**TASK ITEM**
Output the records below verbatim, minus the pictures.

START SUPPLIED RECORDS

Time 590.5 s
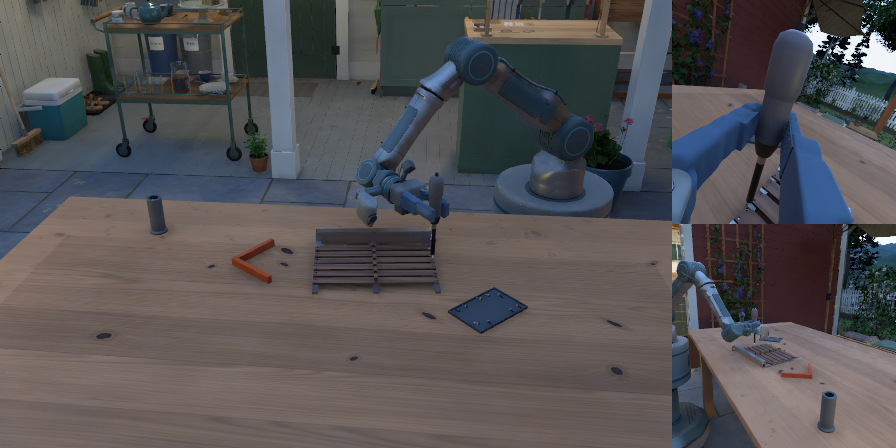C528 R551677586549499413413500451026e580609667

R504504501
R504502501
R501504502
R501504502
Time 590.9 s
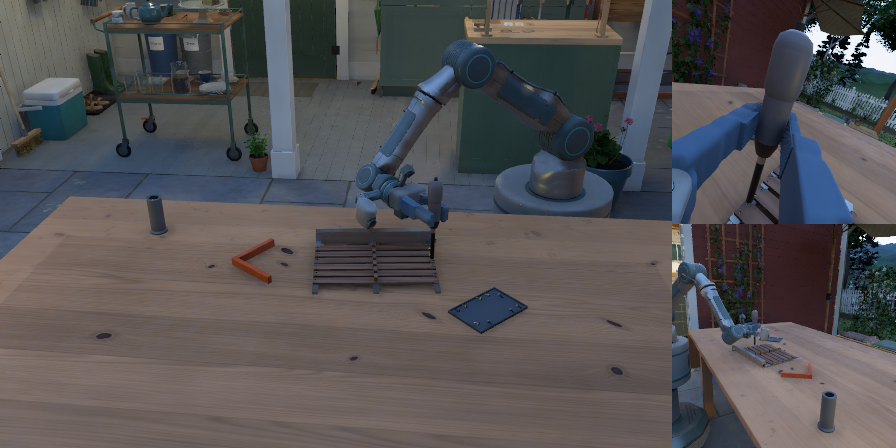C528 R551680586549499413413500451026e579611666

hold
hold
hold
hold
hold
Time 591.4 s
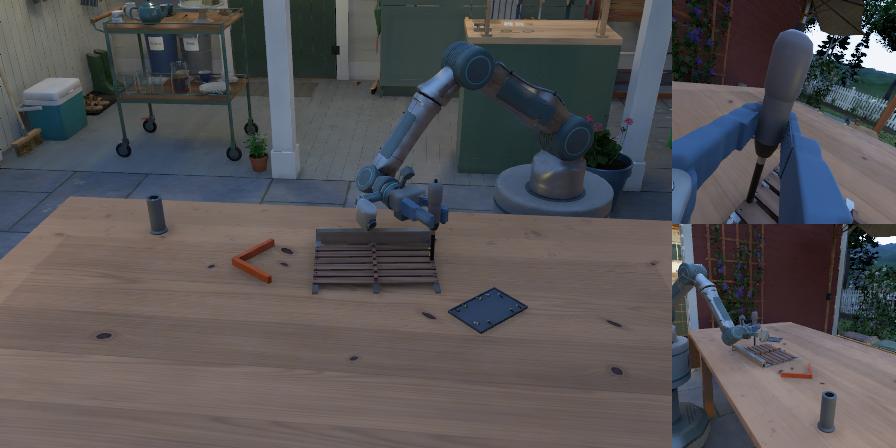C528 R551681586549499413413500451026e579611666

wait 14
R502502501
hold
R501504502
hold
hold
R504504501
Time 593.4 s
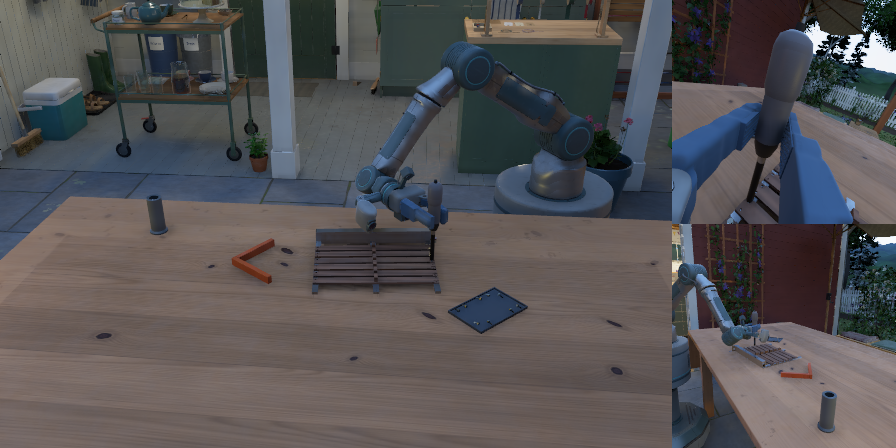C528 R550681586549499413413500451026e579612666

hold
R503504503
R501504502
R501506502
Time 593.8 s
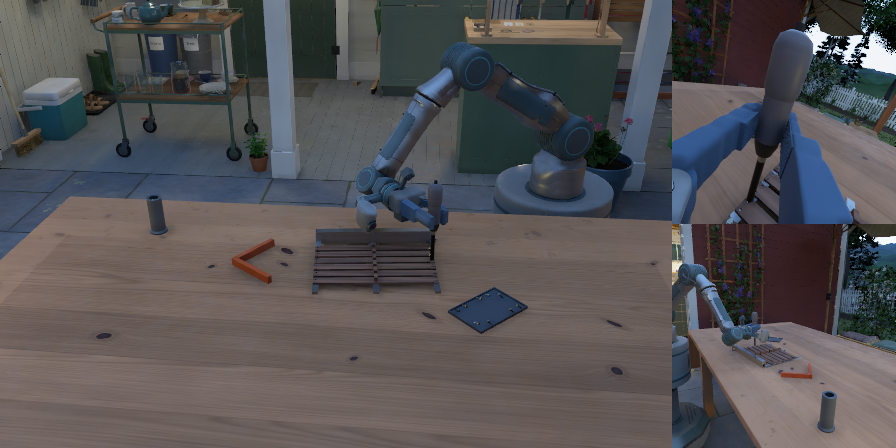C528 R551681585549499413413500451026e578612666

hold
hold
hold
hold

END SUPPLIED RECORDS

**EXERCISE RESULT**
Time 590.5 s
C528 R551677586549499413413500451026e580609667

R504504501
R504502501
R501504502
R501504502
Time 590.9 s
C528 R551680586549499413413500451026e579611666

hold
hold
hold
hold
hold
Time 591.4 s
C528 R551681586549499413413500451026e579611666

wait 14
R502502501
hold
R501504502
hold
hold
R504504501
Time 593.4 s
C528 R550681586549499413413500451026e579612666

hold
R503504503
R501504502
R501506502
Time 593.8 s
C528 R551681585549499413413500451026e578612666

hold
hold
hold
hold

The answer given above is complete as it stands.